Para um modelo diferente de historicidade


- Além de ser arte temporal e móvel (extrapolando limites cronológicos e geográficos), a música
é feita de mensagens enigmáticas, de significados mais abertos do que outras artes; muitas vezes
unicamente sensoriais.

*A teoria da recepção
- Mais recentemente, criaram-se linhas de estudo voltadas à recepção da música (aceitação ou
recolhimento daquilo que ela oferece a quem a ouve); experiência diante do fenômeno musical
(apreciação, percepção, cognição) envolvendo psicologia, sociologia e teoria da informação.
- Nestes casos, interessa ao pesquisador o momento em que a música é interpretada, executada, e
os modos de audição.
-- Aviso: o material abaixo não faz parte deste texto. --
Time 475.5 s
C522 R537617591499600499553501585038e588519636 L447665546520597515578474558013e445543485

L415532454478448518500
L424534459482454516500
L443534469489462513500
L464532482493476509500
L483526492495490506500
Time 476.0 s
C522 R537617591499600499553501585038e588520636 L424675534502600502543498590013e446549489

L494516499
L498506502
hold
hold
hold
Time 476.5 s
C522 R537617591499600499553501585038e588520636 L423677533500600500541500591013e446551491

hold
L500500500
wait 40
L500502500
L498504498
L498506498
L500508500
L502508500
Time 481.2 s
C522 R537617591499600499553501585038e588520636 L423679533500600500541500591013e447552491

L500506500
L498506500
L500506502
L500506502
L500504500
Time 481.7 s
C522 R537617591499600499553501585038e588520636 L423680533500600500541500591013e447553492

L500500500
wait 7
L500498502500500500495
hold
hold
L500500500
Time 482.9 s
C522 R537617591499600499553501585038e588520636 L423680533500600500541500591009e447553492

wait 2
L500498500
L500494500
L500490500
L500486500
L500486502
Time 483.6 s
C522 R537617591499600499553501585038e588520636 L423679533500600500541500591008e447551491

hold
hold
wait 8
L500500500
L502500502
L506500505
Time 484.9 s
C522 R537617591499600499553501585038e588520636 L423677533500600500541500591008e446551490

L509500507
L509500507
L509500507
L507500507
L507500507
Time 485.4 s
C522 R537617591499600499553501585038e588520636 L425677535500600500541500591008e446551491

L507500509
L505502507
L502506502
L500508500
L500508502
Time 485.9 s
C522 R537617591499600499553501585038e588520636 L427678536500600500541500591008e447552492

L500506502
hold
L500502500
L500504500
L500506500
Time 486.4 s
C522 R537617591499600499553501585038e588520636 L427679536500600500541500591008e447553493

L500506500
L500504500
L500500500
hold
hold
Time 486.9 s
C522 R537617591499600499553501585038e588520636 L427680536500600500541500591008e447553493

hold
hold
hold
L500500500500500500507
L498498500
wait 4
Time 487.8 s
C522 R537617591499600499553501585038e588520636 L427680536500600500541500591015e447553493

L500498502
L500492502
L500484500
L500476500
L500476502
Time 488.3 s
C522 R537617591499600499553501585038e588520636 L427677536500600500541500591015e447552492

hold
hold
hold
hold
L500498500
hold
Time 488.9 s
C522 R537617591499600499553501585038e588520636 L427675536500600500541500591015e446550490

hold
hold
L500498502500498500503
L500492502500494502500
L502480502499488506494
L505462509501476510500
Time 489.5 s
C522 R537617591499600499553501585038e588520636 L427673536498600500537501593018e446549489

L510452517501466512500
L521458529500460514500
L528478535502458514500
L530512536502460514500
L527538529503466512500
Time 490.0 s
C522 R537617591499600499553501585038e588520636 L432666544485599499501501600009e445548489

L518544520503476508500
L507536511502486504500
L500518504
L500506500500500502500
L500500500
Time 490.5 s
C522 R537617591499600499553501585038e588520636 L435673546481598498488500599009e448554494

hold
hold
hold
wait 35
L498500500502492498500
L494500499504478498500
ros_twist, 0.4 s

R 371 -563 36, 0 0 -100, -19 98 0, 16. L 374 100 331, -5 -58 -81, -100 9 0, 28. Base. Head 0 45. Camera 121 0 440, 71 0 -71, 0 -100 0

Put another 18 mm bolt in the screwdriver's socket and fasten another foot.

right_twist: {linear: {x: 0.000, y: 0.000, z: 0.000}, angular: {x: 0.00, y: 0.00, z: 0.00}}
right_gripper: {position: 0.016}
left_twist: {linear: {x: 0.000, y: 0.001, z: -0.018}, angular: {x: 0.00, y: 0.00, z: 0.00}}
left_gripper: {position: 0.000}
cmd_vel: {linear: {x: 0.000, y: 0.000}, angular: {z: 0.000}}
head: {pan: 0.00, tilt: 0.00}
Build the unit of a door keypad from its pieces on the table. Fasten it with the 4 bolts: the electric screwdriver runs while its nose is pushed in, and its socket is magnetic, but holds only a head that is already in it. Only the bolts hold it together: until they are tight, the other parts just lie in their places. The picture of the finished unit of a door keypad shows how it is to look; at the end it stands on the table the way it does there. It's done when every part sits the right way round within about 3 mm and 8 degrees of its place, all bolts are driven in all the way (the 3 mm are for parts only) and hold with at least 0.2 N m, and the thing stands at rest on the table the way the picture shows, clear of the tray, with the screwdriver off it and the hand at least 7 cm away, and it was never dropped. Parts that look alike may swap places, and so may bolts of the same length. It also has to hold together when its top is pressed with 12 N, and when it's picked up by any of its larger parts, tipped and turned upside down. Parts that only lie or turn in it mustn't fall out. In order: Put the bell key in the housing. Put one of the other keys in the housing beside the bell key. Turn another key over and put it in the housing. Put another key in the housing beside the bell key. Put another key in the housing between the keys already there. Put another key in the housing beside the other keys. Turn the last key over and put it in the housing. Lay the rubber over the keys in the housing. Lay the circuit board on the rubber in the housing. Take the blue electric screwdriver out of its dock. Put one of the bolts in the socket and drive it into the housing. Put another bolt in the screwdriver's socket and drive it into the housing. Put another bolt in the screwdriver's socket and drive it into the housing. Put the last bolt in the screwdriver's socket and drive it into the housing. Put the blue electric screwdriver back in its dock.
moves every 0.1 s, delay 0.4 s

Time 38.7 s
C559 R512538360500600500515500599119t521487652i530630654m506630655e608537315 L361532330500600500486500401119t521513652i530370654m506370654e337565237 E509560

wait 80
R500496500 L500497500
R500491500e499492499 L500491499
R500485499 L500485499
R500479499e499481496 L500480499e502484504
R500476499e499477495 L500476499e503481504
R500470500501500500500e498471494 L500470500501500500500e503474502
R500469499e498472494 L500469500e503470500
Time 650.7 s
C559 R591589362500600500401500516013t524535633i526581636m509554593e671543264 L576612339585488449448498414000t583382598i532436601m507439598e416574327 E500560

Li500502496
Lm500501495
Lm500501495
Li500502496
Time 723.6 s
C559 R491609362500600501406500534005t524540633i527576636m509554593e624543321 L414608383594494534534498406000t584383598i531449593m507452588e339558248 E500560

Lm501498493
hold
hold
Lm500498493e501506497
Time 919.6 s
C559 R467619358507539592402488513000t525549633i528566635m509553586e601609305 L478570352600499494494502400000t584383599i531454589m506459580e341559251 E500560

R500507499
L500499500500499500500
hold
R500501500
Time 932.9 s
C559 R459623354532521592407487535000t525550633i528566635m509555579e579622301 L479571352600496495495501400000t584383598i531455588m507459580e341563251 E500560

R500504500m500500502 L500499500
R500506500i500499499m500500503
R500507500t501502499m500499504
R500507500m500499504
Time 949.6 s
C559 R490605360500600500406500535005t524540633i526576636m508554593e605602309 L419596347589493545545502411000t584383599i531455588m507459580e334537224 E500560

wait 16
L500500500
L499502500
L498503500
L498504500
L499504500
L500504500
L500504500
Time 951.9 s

Não interessam, portanto, os processos composicionais fincados num
passado remoto ou mais recente. A obra musical, além de existir como documento de época,
projeta-se e se recria no futuro sempre que é tocada e ouvida (“ressignificada”).
*- A relação obra-intérprete-ouvinte é, portanto, constitutiva da própria vida e essência da
música.
- Essa consciência e abordagem da música é evidente na contemporaneidade mediante a
valorização (geralmente exagerada) do intérprete, a abertura ao aleatório e à participação do
ouvinte no ato criativo.
*- O desdém pelos direitos autorais, a livre manipulação de fonogramas e as versões e
interpretações “alternativas” incisivamente criativas são, hoje, realidades incontestáveis que
adicionam mais “problemas” e possibilidades num cenário cada vez mais complexo. Instrumentos
de época, execuções “históricas”, ou liberação geral? O que significa autenticidade em música se
esta é, por definição, fluída, imaterial e temporal?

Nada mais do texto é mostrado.